A self taught cook looking to expand his culinary capabilities while delighting friends and family. Suggestions and ideas are welcome so share your experience and comments!

Wednesday, August 09, 2006

Simple Secrets to Grilling

Grilling is great. It is a welcomed change of pace from the kitchen range and adds needed variety to one's cooking repertoire. Besides nothing is manlier than searing a thick, juicy, piece of red meat over a open flame. However the finer points of grilling are often lost on many. Sadly, this often results in carbonized hunks of flesh that resemble hockey pucks or shoe leather. So here are some grilling basics that will help you look like a pro.
  1. Hold the salt! Seasoning is fine, but hold the salt until you are done cooking. Salting raw meat will draw moisture out of the meat. Only apply salt after the meat is seared, locking in the juices. Beware of seasoning mixes, many are mostly salt.
  2. Choose carefully. Not all cuts of meat are the same. This is especially true of steaks. Understand the differences in texture and fat content between the different cuts.

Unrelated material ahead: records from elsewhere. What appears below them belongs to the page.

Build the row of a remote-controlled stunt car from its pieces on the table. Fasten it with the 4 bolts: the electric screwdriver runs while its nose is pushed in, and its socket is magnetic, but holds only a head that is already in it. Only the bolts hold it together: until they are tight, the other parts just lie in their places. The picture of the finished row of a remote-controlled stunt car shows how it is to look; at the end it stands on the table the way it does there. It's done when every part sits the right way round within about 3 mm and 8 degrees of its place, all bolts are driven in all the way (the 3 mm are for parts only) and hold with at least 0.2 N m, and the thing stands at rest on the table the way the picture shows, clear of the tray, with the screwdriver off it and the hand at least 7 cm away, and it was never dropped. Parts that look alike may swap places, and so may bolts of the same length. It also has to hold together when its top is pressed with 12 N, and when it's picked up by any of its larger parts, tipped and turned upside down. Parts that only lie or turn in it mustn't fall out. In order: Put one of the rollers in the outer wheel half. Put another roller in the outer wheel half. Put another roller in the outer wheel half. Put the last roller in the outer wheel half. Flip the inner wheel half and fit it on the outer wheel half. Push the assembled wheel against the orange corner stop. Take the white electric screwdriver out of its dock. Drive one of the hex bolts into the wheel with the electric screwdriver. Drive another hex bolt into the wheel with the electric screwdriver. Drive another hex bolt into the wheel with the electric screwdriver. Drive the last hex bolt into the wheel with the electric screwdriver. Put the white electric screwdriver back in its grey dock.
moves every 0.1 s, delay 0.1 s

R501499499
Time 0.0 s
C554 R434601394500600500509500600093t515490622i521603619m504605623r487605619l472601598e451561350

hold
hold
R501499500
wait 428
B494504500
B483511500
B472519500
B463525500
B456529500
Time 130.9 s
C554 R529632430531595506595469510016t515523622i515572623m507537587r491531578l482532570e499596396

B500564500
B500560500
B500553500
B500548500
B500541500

Ask your butcher, he can help. Also look at the fat distribution in the cut. Fat will appear in three forms: tallow, the thick white stuff on the edges of a cut, veins of fat running through the cut, and marbleized far dispersed across the cut. Higher quality cuts of meat will have less tallow, and fewer veins, with more marbleized fat. Super premium cuts purchased by high end restaurants have high levels of marbleized fat. This is what makes the steak juicy and tender.

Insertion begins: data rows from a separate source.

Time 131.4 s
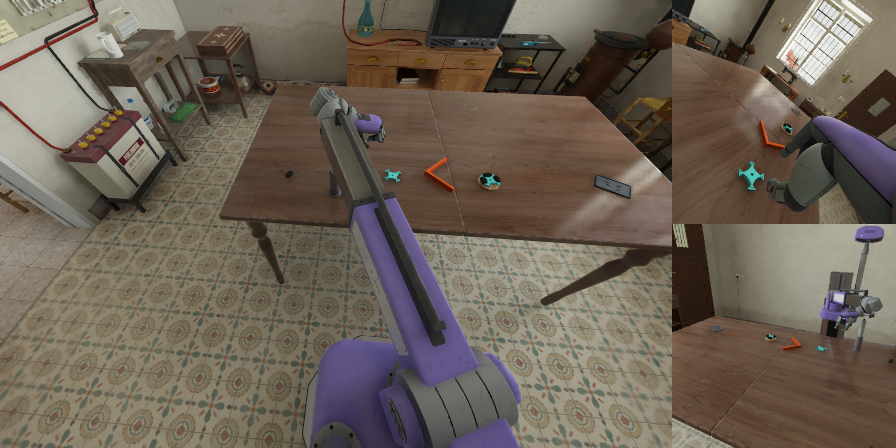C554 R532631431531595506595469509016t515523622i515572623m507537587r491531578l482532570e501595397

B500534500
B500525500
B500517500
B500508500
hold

  3. Temperature regulation. Controlling temperature on a gas grill is easy, it takes more practice to gain the same level of control on a charcoal grill. For steaks you want a hot fire in the center of the grill and a cooler grilling surface near the edges. Sear your meat on the hot center on both sides and then move it to the cooler edges to cook until it is done just the way you want it.
  4. Take it slow! Thick cuts of meats like roasts or large pieces such as whole chickens or turkeys can be very intimidating. People often make the mistake of trying to build a hot fire to cook it quicker. This will result in a charred outside and a underdone inside. Build a relatively cool fire and be prepared to let it cook for several hours. This will result in a evenly cook piece of meat that is tender and juicy.
  5. Got wood? Charcoal grills are great because you can burn things other than wood. When slow cooking add maple, cherry, apple, or hickory chips to add flavor. A woodsy flavor can be added to fish with cedar. Soak an untreated cedar board in water overnight. Place the fish on the board and place the board on the grill. The board keeps the fish moist and makes it easy to handle.